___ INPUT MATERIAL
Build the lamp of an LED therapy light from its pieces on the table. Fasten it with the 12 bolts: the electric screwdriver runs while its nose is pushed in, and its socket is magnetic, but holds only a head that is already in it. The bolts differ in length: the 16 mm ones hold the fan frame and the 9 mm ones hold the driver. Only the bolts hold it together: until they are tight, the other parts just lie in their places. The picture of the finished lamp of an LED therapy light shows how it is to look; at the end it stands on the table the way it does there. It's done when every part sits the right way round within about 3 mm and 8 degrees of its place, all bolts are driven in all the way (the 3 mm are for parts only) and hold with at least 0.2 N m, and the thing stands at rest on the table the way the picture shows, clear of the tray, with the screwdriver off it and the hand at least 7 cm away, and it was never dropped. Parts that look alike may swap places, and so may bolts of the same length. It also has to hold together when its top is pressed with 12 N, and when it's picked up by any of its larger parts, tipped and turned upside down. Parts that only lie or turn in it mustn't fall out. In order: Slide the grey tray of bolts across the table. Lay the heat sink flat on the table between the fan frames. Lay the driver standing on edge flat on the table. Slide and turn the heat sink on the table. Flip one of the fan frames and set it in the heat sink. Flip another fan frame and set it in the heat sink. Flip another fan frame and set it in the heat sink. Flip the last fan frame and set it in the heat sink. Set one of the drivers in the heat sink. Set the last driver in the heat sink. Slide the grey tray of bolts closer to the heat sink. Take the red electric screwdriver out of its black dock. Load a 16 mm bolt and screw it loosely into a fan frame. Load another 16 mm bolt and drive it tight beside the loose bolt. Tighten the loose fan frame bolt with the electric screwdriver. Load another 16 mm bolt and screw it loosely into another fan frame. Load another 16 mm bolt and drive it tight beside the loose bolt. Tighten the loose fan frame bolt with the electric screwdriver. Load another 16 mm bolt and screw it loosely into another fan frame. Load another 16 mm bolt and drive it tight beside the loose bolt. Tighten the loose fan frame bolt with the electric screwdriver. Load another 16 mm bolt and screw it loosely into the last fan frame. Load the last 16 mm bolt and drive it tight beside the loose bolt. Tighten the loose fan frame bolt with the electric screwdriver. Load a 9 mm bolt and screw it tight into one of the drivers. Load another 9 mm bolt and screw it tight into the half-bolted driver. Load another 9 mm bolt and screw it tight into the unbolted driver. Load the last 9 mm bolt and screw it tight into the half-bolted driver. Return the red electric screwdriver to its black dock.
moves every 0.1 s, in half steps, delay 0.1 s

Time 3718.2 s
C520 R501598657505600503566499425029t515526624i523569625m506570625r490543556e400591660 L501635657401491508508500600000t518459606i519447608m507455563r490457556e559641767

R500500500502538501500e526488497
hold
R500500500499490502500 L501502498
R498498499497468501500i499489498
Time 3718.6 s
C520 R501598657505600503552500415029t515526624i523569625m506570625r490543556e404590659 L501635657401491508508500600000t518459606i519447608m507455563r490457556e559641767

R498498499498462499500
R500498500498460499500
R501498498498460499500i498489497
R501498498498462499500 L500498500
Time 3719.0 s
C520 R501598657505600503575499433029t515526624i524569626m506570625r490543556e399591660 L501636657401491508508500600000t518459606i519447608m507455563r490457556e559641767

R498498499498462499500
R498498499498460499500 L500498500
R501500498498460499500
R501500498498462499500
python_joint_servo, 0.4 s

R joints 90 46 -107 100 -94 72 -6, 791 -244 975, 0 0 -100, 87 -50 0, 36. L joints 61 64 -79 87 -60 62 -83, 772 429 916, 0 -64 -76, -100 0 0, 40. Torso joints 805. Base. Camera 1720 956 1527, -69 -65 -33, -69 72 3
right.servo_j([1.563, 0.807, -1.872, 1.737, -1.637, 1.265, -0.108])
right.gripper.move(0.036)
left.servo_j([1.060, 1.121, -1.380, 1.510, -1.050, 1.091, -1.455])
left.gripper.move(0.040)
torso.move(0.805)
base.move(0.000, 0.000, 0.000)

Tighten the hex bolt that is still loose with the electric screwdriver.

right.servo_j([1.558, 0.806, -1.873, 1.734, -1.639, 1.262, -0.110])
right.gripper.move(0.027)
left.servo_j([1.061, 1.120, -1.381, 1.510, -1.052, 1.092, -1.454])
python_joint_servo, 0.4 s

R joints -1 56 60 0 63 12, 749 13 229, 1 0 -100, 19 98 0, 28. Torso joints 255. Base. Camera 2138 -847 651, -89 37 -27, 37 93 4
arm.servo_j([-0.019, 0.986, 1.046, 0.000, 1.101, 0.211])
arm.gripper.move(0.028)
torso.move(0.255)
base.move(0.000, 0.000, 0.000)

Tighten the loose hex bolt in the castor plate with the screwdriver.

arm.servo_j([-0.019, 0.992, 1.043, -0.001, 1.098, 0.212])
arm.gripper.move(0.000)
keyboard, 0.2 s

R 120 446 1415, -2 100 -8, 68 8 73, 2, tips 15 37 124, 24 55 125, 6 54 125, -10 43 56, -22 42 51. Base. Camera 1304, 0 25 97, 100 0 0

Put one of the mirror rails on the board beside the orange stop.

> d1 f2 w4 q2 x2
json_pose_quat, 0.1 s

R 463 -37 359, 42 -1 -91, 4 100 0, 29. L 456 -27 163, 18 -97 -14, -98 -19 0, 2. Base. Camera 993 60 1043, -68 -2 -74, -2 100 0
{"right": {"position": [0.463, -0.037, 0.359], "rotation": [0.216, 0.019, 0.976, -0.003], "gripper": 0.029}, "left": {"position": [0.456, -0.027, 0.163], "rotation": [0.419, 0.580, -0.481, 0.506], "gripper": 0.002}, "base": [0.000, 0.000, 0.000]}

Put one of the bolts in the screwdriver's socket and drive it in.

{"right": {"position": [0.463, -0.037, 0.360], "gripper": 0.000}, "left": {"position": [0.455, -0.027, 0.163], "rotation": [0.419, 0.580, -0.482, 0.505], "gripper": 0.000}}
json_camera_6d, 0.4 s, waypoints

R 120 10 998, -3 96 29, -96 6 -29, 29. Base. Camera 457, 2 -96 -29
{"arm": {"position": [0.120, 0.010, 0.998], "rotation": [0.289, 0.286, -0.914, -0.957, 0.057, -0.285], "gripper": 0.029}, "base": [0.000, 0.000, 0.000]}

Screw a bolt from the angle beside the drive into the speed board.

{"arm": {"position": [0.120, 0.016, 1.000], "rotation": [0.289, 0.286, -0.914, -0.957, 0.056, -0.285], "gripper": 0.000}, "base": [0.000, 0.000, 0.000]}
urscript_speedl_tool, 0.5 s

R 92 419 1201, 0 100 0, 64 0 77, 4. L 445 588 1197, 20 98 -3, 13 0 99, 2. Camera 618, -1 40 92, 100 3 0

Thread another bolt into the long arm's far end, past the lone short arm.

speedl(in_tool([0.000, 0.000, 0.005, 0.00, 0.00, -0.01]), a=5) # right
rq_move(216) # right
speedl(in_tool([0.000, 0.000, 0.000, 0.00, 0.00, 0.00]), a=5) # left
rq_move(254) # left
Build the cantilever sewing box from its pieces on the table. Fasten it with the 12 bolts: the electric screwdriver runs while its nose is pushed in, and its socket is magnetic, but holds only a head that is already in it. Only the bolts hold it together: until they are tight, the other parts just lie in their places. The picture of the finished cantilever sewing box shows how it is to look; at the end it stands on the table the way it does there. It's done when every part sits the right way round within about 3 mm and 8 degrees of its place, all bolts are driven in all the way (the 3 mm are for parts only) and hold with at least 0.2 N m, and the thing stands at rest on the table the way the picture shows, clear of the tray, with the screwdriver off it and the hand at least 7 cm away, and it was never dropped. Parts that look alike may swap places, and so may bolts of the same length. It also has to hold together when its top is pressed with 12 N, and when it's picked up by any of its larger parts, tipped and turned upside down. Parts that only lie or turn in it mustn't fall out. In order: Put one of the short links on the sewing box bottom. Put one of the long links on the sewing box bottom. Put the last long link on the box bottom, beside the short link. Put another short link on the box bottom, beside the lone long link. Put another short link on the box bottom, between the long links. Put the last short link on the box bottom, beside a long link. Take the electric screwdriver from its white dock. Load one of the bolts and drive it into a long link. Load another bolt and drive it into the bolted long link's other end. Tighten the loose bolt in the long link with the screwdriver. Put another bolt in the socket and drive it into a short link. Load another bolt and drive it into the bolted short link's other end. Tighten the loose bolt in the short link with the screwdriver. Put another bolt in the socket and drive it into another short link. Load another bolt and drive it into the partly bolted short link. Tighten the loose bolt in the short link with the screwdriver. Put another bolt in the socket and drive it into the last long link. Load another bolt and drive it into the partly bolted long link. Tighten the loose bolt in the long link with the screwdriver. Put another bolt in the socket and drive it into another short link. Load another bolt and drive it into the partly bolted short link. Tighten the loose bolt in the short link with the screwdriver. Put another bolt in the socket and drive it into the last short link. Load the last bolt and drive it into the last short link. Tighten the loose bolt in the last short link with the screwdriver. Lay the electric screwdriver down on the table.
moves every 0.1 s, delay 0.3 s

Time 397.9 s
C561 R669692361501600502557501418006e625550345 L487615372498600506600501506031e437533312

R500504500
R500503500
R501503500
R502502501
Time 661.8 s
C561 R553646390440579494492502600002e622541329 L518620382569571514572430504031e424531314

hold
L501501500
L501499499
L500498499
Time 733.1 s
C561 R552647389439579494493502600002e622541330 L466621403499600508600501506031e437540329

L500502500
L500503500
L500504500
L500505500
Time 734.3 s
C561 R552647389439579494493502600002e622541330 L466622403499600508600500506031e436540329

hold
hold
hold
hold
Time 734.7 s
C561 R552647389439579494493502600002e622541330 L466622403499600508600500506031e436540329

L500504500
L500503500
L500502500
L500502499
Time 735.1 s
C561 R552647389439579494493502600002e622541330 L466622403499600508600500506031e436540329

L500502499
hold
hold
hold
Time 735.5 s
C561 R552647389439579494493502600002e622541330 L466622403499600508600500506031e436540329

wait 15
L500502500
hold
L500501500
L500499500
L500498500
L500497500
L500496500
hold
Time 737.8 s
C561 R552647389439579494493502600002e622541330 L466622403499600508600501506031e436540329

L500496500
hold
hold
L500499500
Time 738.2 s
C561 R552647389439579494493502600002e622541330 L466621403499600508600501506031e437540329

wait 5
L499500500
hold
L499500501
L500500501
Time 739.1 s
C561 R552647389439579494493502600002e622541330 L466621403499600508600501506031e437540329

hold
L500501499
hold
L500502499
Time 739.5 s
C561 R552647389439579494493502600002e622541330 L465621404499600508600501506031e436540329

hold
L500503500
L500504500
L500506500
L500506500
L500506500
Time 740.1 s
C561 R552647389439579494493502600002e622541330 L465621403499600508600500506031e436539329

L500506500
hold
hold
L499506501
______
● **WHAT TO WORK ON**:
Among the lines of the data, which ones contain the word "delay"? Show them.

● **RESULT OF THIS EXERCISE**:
moves every 0.1 s, in half steps, delay 0.1 s
moves every 0.1 s, delay 0.3 s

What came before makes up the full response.